Joint-detection-and-tracking methods [zhou2020tracking, sun2020transtrack, wu2021track] recently demonstrate superior accuracy. The idea is simultaneously performing object detection and tracking so both tasks enjoy information shared from the other. This is particularly intriguing in Transformer-based architectures where output feature embeddings of previous frames are used as ‘track queries’, along with ‘object queries’ for Transformer decoder, predicting corresponding tracks as well as newly discovered objects in the current frame (Figure 0(a)). Albeit achieving state of the art MOT results, we argue that these architectures overly rely on appearance. As the information encoded in track queries is strictly limited to previous frames, the Transformer model needs to infer both object offset and object appearance in the current frame.
To resolve above problem, we take inspiration from UP-DETR [dai2021up], an object detection model that is pre-trained to detect image patches (Figure 0(b)) using patch features, and propose a MOT system that uses frame patches from the current frame of interest. We first use a motion model to predict new locations of existing tracks in the current frame from the previous frame, and crop the current frame to patches based on the prediction. These patches, with implicit prior knowledge of object motion and explicit information of object appearance in the current frame, are sent to the decoder to predict new locations of existing tracks in the current frame.

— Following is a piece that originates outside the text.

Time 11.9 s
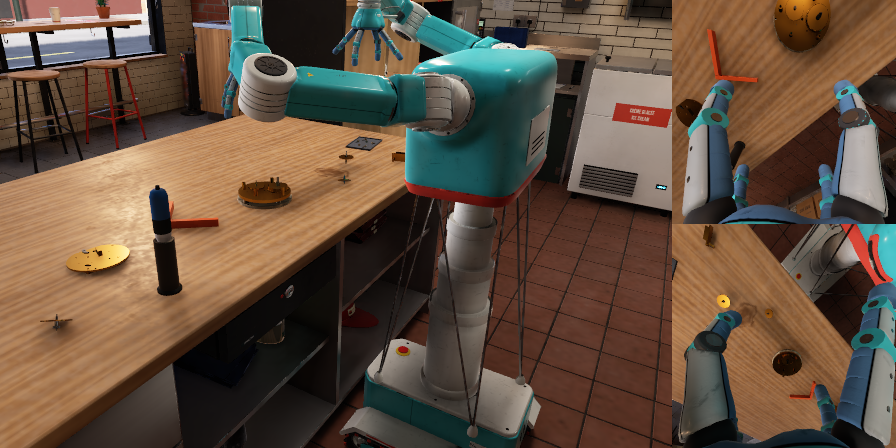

More specifically, we present PatchTrack (Figure 0(c)), which is a Transformer-based joint-object-detection-and-tracking system that predicts tracks in the current frame of interest from its patches. We use the Kalman filter [welch1995introduction]
to obtain track candidates in the current frame from existing tracks in the previous frame and crop the current frame using the bounding box of these candidates to get patches. Both the current frame and these patches are sent into our convolutional neural network (CNN)[Goodfellow-et-al-2016] backbone that outputs the frame feature and the patch queries respectively. Each pair of track query, from the output embeddings when processing the previous frame, and patch query with the same tracking ID are added together to form the corresponding patch-track query. These patch-track queries are sent to the decoder along with object queries, where the former is used to predict new locations of existing tracks, while the latter is used to detect new objects in the current frame.

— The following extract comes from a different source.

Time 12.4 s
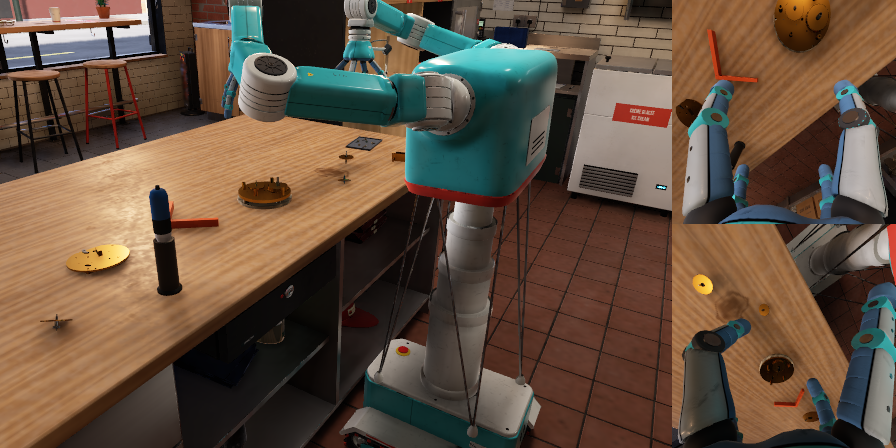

We evaluate PatchTrack on MOT benchmarks and achieve competitive results on MOT16 (MOTA 73.71%, IDF1 65.77%) and MOT17 (MOTA 73.59%, IDF1 65.23%) test sets. To the best of our knowledge, our method is the first that uses patches of the current frame of interest to infer both object motion and appearance information simultaneously. We hope it could provide a new perspective for designing MOT systems.

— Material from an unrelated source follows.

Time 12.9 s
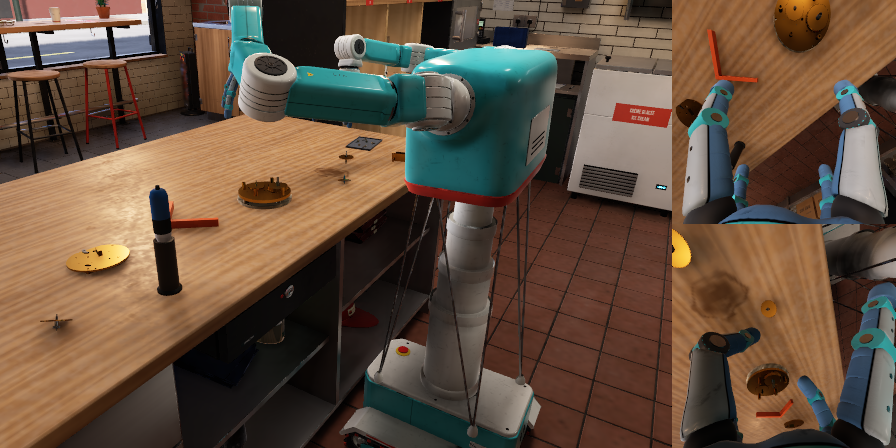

In summary, our contributions are:
A Transformer-based MOT system, namely PatchTrack, which jointly performs object detection and tracking.
A novel way of optimizing the usage of visual information by utilizing patches from the current frame of interest.
Introduction of patch-track queries that incorporate both knowledge of the object motion and object appearance in the current frame of interest to facilitate tracking.
2 Related Work
2.1 Object detection and tracking
Object detection concerns locating and/or classifying objects of interest in a single image. As the preliminary to object tracking, there is a close connection between the two. Many popular object detection methods generate detections from hypothesis of object locations, including regional proposals[girshick2014rich, girshick2015fast, ren2015faster, cai2018cascade] and anchors/object centers [redmon2016you, liu2016ssd, zhou2019objects]. On the other hand, there is an increasing number of object tracking systems that utilize Transformer [vaswani2017attention], which has shown success in object detection [carion2020end, meng2021conditional, zhu2020deformable, dai2021up] before. Transformer-based object-detection methods encode the CNN [Goodfellow-et-al-2016] feature of images and decodes learned object queries to obtain detections. Aside from architecture adjustment [meng2021conditional, zhu2020deformable] from the original DETR [carion2020end], we also see modification to object queries [dai2021up] using image patches to facilitate detection. Inspired by the usage of regional proposal and image patches, our proposed method uses frame patches, which can be considered as our initial guess of track locations and appearance.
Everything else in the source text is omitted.